アラフィフ女性にとって、身近なテーマである「更年期」。でも、更年期に起こる心身の不調の症状や程度、改善法は本当に人それぞれですよね。そこで、薬剤師やジャーナリストの方に、漢方で更年期症状が快方に向かった方のケースをお聞きする「更年期『漢方』相談室」を連載形式でお届け。第24回は、漢方薬・生薬認定薬剤師の清水みゆきさんに「更年期の腰痛」についてお聞きしました。
こんにちは、「あんしん漢方(オンラインAI漢方)」で薬剤師として働いている、 清水みゆきです。
40代になってから、急に腰痛がひどくなった、腰の痛みが続く、などのお悩みをお持ちではありませんか?
それはもしかしたら更年期のせいかもしれません。
45~55歳の閉経前後の10年間は更年期と呼ばれており、この時期はホルモンバランスの影響で腰痛が悪化することがあります。
私が対応したお客様でも、閉経後に腰痛が悪化してお困りの方がいらっしゃいました。激しい腰の痛みと再発の不安で、仕事も趣味も続けることができなくなり大変な思いをしたそうです。
そんなTさん(53歳)が漢方で腰痛を改善できた事例を通して、更年期の不調の改善方法をお伝えいたします。
1.更年期の腰痛の原因とは?
更年期は、女性ホルモンが一番激しく変動する時期です。
40歳後半から50歳代になると、女性のからだは、女性ホルモンのひとつのエストロゲン(卵胞ホルモン)が急激に減少します。
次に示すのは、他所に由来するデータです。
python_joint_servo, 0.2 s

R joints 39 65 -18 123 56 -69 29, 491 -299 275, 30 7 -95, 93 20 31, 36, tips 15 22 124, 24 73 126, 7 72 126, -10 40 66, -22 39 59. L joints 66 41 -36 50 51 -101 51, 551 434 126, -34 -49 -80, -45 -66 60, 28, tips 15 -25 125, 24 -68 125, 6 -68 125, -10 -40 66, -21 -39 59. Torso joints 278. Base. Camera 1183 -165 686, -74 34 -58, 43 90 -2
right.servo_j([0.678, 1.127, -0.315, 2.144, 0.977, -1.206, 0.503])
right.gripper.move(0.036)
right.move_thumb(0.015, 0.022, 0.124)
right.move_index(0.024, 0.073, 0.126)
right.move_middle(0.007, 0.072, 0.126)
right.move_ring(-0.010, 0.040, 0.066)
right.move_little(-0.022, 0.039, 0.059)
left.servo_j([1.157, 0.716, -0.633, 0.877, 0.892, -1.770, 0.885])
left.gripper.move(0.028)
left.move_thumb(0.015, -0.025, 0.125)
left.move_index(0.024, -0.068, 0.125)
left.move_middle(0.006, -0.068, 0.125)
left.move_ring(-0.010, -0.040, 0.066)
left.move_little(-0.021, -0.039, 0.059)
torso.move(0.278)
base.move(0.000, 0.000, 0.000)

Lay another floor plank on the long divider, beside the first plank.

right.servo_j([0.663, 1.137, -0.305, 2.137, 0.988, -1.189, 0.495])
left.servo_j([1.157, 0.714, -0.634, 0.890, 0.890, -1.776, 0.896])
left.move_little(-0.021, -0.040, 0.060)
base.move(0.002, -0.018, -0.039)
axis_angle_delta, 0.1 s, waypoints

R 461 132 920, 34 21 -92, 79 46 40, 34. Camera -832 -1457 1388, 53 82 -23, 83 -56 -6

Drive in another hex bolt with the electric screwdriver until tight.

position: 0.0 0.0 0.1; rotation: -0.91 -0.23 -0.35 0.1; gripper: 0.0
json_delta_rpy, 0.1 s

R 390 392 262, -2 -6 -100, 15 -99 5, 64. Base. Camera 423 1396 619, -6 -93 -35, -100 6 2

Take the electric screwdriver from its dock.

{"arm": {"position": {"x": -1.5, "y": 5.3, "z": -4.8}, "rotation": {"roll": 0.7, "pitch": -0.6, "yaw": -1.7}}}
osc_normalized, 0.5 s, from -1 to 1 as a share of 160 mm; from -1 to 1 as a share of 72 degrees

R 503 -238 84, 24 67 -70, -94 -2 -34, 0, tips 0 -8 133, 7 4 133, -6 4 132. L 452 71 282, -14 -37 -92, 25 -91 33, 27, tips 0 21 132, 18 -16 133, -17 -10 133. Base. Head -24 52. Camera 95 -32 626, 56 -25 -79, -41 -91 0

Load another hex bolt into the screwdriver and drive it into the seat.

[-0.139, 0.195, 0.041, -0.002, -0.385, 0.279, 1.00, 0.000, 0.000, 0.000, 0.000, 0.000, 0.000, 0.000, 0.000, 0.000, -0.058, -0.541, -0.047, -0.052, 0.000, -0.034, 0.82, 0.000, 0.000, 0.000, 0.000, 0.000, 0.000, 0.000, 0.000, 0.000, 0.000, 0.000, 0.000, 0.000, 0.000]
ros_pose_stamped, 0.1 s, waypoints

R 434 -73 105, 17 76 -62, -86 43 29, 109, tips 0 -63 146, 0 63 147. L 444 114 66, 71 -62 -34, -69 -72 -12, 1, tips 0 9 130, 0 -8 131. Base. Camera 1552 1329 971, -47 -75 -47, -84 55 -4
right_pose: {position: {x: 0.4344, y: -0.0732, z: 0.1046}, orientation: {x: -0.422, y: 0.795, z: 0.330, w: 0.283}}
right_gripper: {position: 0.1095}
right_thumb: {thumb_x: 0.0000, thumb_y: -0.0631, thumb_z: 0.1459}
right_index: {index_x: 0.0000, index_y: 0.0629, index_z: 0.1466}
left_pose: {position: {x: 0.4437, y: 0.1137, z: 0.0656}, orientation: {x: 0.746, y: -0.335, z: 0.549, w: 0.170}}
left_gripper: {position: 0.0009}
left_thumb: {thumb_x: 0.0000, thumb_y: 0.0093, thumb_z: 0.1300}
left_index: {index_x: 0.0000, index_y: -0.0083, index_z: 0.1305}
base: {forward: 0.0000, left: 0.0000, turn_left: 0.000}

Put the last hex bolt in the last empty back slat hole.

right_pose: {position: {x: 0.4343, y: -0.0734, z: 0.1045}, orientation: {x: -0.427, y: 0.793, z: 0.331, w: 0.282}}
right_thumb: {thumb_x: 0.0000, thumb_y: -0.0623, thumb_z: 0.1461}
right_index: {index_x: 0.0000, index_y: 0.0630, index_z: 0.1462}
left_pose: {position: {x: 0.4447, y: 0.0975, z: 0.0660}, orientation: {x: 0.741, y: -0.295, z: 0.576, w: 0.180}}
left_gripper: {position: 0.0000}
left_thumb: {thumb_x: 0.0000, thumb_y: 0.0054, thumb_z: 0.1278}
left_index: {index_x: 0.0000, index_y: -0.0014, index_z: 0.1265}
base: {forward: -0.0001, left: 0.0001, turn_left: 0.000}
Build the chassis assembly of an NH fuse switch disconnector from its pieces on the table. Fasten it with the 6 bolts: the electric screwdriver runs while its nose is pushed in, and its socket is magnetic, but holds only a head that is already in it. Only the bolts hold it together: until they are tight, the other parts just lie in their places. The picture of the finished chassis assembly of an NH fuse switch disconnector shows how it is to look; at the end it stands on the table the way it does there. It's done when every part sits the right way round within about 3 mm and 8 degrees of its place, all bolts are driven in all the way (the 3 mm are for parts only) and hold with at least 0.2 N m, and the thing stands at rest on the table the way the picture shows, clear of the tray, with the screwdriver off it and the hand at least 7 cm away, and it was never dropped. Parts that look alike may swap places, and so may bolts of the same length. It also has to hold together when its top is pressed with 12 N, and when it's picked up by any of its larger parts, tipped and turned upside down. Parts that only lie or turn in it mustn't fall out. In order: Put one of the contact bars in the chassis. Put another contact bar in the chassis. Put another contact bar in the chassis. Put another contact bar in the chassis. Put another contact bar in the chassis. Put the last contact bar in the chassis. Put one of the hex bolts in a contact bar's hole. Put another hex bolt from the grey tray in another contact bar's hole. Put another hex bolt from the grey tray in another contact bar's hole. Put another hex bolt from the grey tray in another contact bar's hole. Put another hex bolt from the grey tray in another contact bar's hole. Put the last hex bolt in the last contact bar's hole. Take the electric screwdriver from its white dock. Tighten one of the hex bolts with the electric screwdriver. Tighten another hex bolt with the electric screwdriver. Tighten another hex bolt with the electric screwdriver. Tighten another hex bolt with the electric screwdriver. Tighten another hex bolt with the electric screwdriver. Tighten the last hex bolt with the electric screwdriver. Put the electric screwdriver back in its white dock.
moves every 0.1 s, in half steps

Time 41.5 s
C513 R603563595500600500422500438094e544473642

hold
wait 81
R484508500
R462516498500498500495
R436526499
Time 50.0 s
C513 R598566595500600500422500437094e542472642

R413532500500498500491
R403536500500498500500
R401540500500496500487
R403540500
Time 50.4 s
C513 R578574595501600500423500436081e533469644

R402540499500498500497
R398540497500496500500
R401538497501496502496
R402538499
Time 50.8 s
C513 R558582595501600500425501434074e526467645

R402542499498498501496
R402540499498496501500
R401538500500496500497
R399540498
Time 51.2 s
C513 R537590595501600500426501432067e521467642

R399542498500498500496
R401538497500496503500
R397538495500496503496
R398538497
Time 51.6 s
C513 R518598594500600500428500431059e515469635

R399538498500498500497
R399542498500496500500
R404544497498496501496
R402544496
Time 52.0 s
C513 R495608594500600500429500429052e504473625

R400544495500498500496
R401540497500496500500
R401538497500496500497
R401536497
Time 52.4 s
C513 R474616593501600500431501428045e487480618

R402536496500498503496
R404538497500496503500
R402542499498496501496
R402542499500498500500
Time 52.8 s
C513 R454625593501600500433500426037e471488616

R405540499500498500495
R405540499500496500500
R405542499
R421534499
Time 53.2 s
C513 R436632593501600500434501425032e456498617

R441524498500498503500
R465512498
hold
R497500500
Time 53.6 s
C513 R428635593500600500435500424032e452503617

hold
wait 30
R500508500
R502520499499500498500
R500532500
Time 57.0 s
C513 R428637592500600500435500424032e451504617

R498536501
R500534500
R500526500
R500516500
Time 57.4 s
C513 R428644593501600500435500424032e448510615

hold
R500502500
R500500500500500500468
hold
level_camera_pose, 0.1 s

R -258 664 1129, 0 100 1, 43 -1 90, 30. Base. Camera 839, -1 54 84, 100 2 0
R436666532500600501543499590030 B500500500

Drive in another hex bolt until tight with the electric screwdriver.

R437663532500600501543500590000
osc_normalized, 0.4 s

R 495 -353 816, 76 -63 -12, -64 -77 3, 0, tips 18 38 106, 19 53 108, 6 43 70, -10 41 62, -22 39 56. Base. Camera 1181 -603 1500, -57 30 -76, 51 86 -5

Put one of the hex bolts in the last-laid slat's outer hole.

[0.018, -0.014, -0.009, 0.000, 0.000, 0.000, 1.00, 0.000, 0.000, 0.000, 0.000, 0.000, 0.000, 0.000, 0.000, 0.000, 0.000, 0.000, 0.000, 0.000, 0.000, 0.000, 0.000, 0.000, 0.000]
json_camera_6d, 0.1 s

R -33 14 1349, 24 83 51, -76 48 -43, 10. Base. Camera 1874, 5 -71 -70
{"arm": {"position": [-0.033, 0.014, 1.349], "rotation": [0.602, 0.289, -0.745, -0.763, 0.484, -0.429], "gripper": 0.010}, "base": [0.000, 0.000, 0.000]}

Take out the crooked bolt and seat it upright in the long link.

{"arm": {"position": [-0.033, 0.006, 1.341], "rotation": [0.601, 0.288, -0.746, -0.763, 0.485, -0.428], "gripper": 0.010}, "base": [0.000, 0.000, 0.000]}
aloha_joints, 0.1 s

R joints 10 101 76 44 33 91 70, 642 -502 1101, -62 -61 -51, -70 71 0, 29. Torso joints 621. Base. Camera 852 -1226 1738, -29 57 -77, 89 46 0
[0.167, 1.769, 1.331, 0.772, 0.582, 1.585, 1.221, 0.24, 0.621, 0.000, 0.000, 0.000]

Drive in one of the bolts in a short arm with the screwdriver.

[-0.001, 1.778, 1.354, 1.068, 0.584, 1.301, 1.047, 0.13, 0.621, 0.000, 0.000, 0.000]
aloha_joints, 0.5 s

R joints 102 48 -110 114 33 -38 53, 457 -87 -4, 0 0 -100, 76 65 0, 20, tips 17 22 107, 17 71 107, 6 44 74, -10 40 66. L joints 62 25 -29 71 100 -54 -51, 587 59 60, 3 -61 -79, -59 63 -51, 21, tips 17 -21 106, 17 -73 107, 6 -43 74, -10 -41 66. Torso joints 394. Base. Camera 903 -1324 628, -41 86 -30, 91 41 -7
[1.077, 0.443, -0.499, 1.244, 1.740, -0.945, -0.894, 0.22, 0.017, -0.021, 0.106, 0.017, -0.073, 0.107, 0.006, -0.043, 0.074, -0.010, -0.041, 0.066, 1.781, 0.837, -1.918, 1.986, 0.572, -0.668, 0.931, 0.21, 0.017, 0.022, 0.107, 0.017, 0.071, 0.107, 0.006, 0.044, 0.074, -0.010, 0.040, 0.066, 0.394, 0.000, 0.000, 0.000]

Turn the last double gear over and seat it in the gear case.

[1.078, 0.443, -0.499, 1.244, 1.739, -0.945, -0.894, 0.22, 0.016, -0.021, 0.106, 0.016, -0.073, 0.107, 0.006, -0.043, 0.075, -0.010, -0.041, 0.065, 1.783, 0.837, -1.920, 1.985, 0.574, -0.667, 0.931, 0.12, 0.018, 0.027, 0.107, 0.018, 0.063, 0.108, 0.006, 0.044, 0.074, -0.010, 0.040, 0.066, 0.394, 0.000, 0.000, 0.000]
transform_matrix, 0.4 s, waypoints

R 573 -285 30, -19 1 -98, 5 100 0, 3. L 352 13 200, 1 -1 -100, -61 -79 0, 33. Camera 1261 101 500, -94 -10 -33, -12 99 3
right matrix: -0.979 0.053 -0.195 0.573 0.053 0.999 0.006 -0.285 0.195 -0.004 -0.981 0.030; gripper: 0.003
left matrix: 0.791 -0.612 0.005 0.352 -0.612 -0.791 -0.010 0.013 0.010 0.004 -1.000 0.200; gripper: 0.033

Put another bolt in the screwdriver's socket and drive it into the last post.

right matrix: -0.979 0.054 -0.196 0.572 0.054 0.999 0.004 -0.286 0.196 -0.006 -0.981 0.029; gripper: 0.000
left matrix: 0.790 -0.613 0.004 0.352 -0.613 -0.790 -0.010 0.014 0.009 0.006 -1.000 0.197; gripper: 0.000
このホルモンバランスの乱れが自律神経を不安定な状態にするため、血液循環が悪くなります。
また、エストロゲン減少は、背骨や手足の関節を支える筋肉量の低下や関節の軟骨不足を生じさせ、骨粗鬆症の原因となる骨密度の低下を招きます。
さらに、加齢による筋力の低下も加わり更年期の腰痛を引き起こします。
漢方医学では、気(生命エネルギー)や血(血液)が滞ると、筋肉や関節、骨などに気・血が行き渡らなくなるため腰痛が生じると考えます。
また、泌尿器系、成長・発育・生殖を主る機能をもつ「腎」の働きの低下や冷えも腰痛を引き起こす原因となります。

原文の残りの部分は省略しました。